Local manufacturers, including Eternal, were undoubtedly pioneers in the development of authentic distressing techniques. “According to stories that I heard from my predecessors, the replica trend exploded onto the scene during the late 1990s. The influences of different popular brands played a huge role. However, in Eternal’s case, we were a bit late to the game, so there was no way to compete in the same field. That is why the brand decided to enter the path of used distress processing.”


After Maeno joined Eternal, one of his first tasks was to experiment with as many different distressed processing techniques as possible. “That’s all we did. All day long, we conducted trial and errors together with the craftsmen.”
Experimental distressed processed samples of denim fabrics referred to as “test tubes”. These test tubes, which have been kept in stock, are Eternal’s valuable assets.

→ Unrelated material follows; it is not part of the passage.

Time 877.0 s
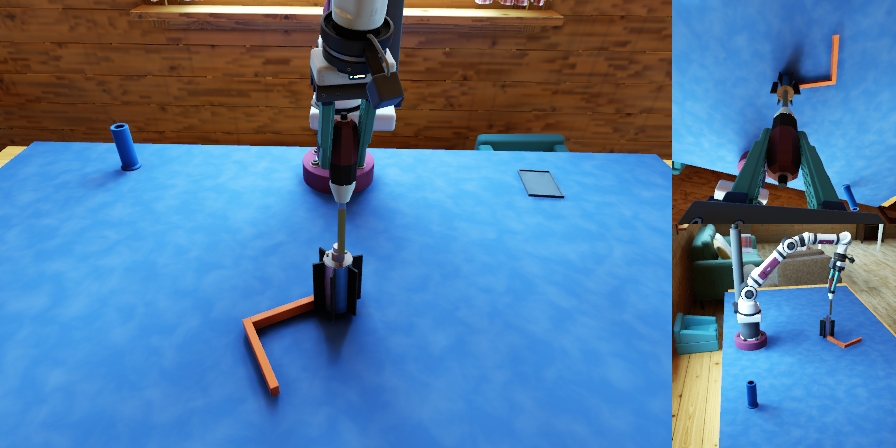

During the past few years, Maeno has removed himself from the working site and left the work to the younger staff members. However, last year he made a return to the site. In addition to the transition of staff members, Maeno says that there is another reason for his return. “Distressed processing techniques have evolved, but I felt that there was a risk that we might rely too much on gimmicks. I’m not saying that mechanized distressed processing is a bad thing. However, it is important to preserve the distressed processing knowhow of skilled craftsmen. As a staff, we talked it over and decided that we wanted to emphasize the important of creating unique and one-of-a-kind products, and not to rely solely on machines.”


Maeno’s feelings towards denim distressed processing are connected to the history of Eternal and the importance of protecting the techniques that their craftsmen had developed over the years.
“Without good fabrics, you cannot have good distressed processing. In the end, it’s a total effort. When you can combine the best of all parts, that’s when high quality denim is born.”


*This article was previouly featured in JAPAN DENIM book.